Completed Manuscript Syndrome: Surviving the Pain of Publishing

“A person who publishes a book appears willfully in the public eye with his pants down.” –Edna St. Vincent Millay 


“You are suffering, once again, from CMS,” my husband said in response to my shouting at the cat and then bursting into tears and announcing I hated my life.
“No, I’m not,” I said, “everything’s hopeless.”
“CMS,” he said, “completed manuscript syndrome. It’s the exact way you acted with your previous contracts.”

He had a point. He didn’t know me in 1990 when my first novel was purchased by Harper & Row, but I reacted with panic, sadness, and fear. Then I went to Zabars and bought a coffee cake, ate the whole thing, left messages for people when I knew they would not be home, and when they called back, listened to their squeals of delight, lying face down on my bed muttering, “Leave me alone.” I was unable to tell my parents, and when I did, I refused to provide any solid information except to say, “The book sold. It will probably get canceled.”

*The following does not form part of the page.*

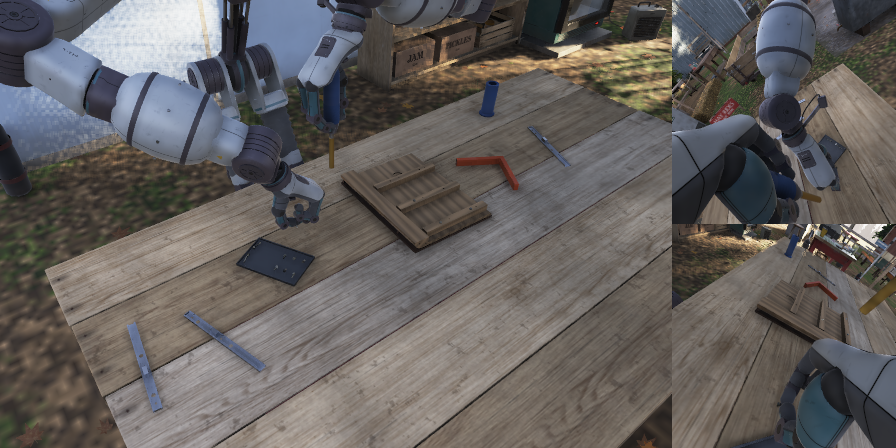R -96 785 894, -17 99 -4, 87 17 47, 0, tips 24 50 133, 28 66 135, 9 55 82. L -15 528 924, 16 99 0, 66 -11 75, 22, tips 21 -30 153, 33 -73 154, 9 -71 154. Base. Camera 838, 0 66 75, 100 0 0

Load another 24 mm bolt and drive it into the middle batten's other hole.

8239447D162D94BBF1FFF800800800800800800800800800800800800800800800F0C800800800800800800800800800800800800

Well, it didn’t get canceled. And after it was published and I was paid, I went on with my life, mostly forgetting to tell people I was a writer when they asked what I did. After presenting a play at the Actor’s Studio, I walked through Times Square with Norman Mailer who happened to be the teacher for my work. When he asked me what was happening in my life I admitted I just had a first novel published.

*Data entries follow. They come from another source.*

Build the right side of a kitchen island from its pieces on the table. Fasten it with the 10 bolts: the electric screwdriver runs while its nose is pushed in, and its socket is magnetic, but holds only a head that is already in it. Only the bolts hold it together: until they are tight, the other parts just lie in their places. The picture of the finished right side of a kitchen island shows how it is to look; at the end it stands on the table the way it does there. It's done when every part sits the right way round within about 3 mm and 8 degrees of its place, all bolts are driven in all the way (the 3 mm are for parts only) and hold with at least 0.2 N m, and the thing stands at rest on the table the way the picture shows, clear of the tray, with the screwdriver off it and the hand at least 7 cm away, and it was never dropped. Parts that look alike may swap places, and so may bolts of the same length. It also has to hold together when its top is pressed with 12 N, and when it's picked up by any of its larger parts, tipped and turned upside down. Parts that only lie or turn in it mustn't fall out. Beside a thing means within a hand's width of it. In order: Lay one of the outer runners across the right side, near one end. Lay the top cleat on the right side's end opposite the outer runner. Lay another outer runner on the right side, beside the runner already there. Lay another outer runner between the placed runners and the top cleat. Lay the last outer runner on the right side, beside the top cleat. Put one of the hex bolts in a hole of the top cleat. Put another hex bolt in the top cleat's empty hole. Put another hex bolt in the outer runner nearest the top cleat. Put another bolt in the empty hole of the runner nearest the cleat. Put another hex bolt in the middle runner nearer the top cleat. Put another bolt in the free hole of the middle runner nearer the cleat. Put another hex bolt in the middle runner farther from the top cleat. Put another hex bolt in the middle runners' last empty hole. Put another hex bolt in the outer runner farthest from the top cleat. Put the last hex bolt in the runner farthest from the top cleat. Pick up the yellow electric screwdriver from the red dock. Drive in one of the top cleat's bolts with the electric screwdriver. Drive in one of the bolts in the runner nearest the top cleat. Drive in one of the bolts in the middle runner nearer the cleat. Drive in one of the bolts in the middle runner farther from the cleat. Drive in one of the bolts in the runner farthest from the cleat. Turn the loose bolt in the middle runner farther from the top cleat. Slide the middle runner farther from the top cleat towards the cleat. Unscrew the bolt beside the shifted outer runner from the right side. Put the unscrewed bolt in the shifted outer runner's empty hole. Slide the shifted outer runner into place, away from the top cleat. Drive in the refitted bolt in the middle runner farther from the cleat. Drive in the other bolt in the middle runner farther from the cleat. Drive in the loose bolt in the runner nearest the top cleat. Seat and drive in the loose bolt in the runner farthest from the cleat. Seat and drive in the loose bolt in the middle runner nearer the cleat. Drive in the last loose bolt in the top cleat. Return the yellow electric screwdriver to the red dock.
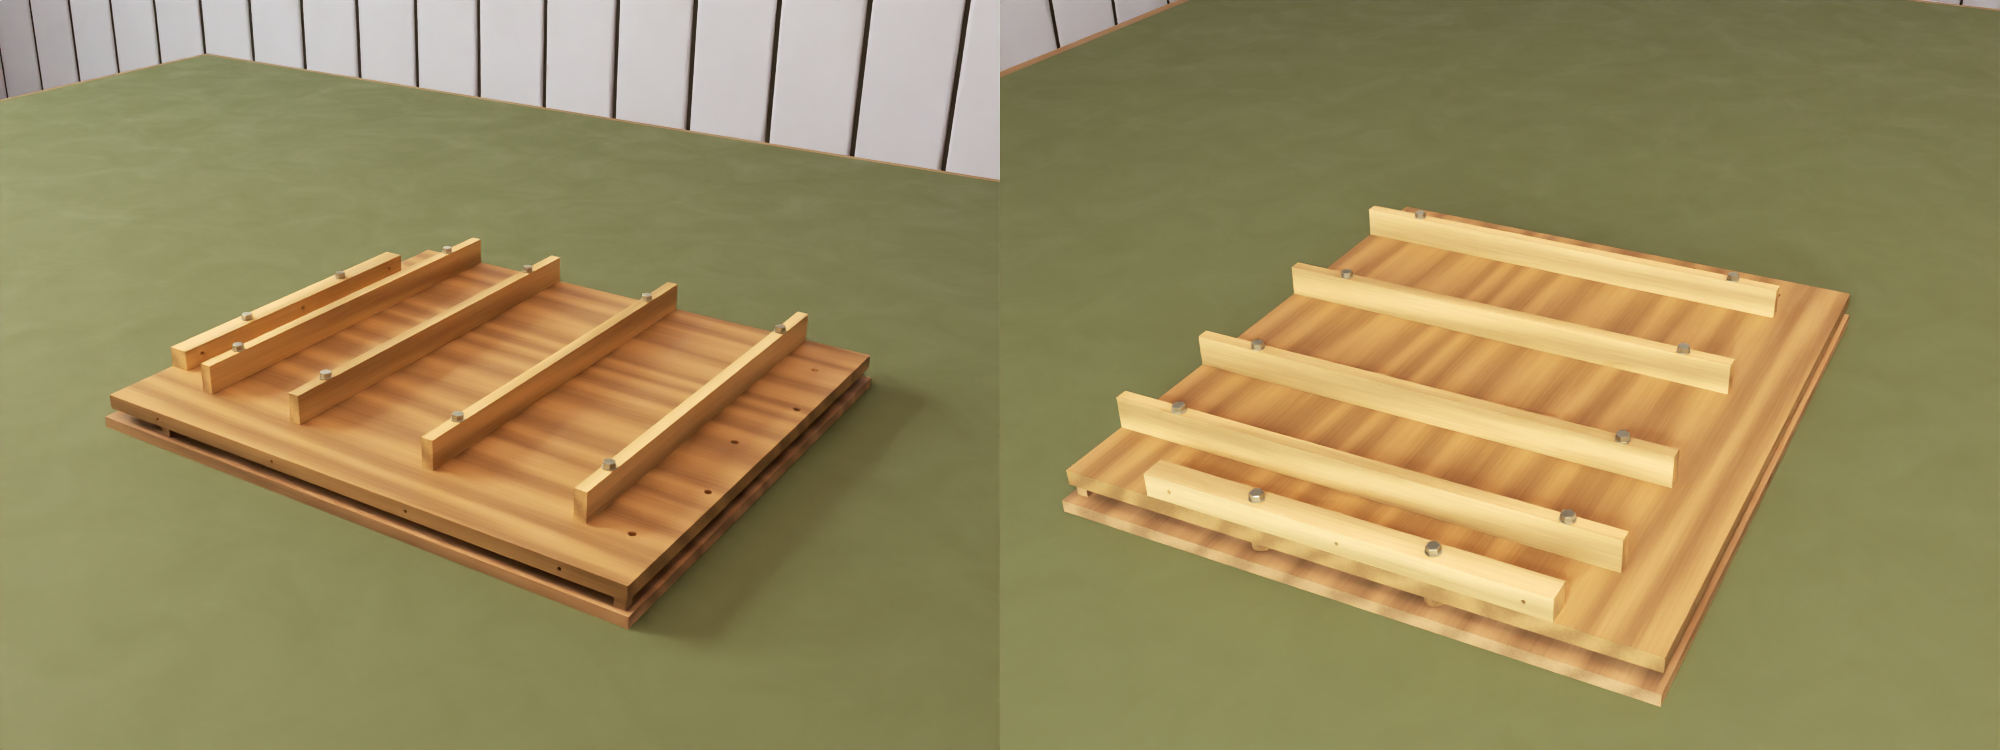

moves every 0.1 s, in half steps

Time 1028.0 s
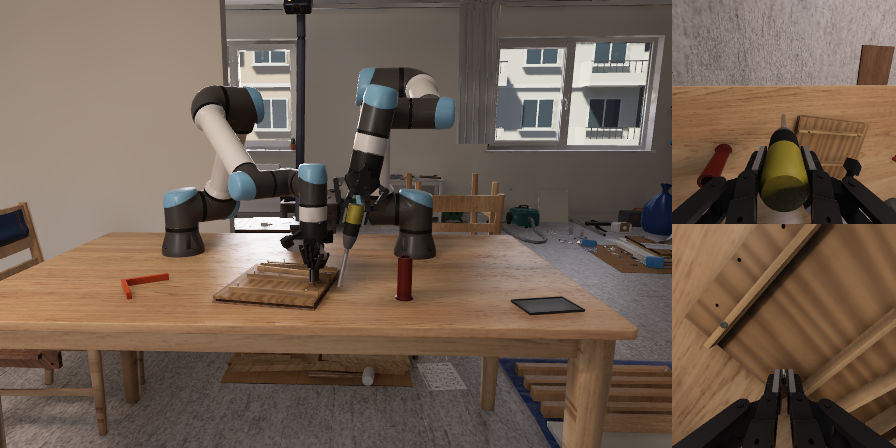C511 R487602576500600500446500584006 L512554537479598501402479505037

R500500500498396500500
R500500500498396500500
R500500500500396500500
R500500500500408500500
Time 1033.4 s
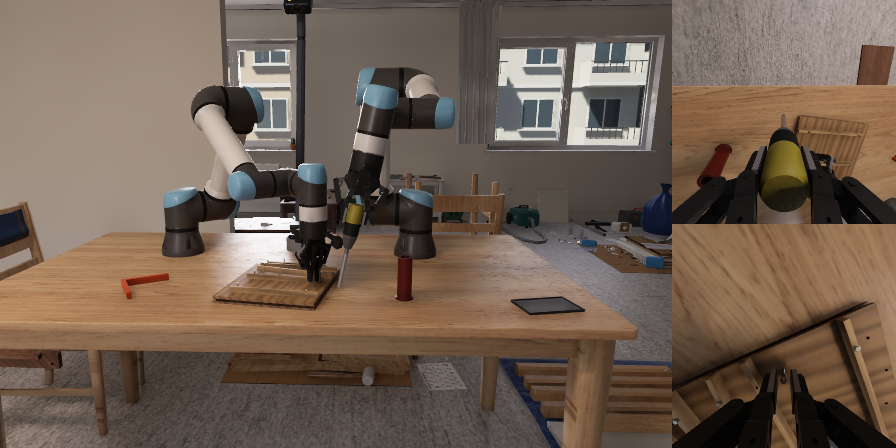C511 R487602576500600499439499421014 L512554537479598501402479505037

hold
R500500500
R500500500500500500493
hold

“That’s wonderful,” Norman said, “but you will suffer.. It’s a terrible thing this writing business.”
“But you’re Norman Mailer,” I said.
“Yes,” he said, “it’s been nothing but pain.”

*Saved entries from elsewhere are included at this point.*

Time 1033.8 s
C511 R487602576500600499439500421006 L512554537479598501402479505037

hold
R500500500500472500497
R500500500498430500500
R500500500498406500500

After that, Harper refused to buy my next book which then sold to an English publisher for much less money. This did not cause me to go into a deep depression as the novel, while something I was proud of, did not contain any tragic autobiographical details and also I could pretend it didn’t happen as it only sold in the UK, Canada, and Australia. I did go to London and had a good time, staying with the publisher with whom I had a brief affair. I came back to resume teaching, met my ex-husband, had a baby, moved back to London, then Dallas, then Chicago and got a divorce. During this time, I wrote many things, all of which were rejected.

photo by Robert Anasch

Then, in 2003, I sent my agent a new novel, Stone Garden and then returned to my decidedly unglamourous life of teaching many teenagers how to write. I was a high school English teacher, a single mother, and refused to call myself a writer. Then my agent called to tell me there was an auction taking place for my book with two publishers bidding for the rights. I was shocked as I didn’t know she was already submitting the book. The night before my husband was combing lice, given to me by my stepdaughter, out of my hair and I had announced, “I will never get published again.”

By the end of the day, I had a six-figure advance and while I was thrilled on some levels I also wanted to kill myself.  A few weeks later the first half of the advance arrived and I walked in snowshoes, despite there being very little snow, to my husband’s house which I had refused to move into since he had three unruly teenagers and I preferred my clean, quiet house with my only child. I was clutching the check with all the zeroes. He made fun of my snowshoes, I announced I hated him and returned to my own house where I promptly, inexplicably, signed the back of the check and sent it to a person who sometimes offered financial advice. Then I announced I had lost the check and there was no point in asking for a replacement.

A few days later I was having a physical, screaming at my ex-husband on a cell phone over the fact he wanted half of my book money. The doctor told me to hang up and prescribed an antidepressant.

This was in 2004, and since then I have failed to sell a manuscript until this past year. My important agent retired, I went through two other agents, and then after my memoir made the rounds and was kindly rejected, I paused. I started posting chapters of the memoir on Substack and was contacted by a new Indie Imprint called Empress Editions. When the publisher asked if I would consider adapting the memoir to auto fiction, I agreed. This October, my fourth novel after twenty-two years will be published. It’s called MotherPerson, and in this world of social media, I am being asked, nicely, to appear on Instagram and Substack Live to help inspire sales. I do this, loving my readers and publisher, but finding the process of self-promotion awful.

Thus, my husband’s comment about completed manuscript syndrome, CMS. While I love teaching and mostly love writing, the part where it’s actually brought to life and people say things about my work is both wonderful and terrible. I blame my father, who was a brilliant writer and found little joy in the selling. Like my father, I am a teacher, and I also love sharing my work with others. But there is something about finishing a book, sending the thing into the world, that causes me to contemplate self-harm. And no one wants to hear anyone complaining about publishing.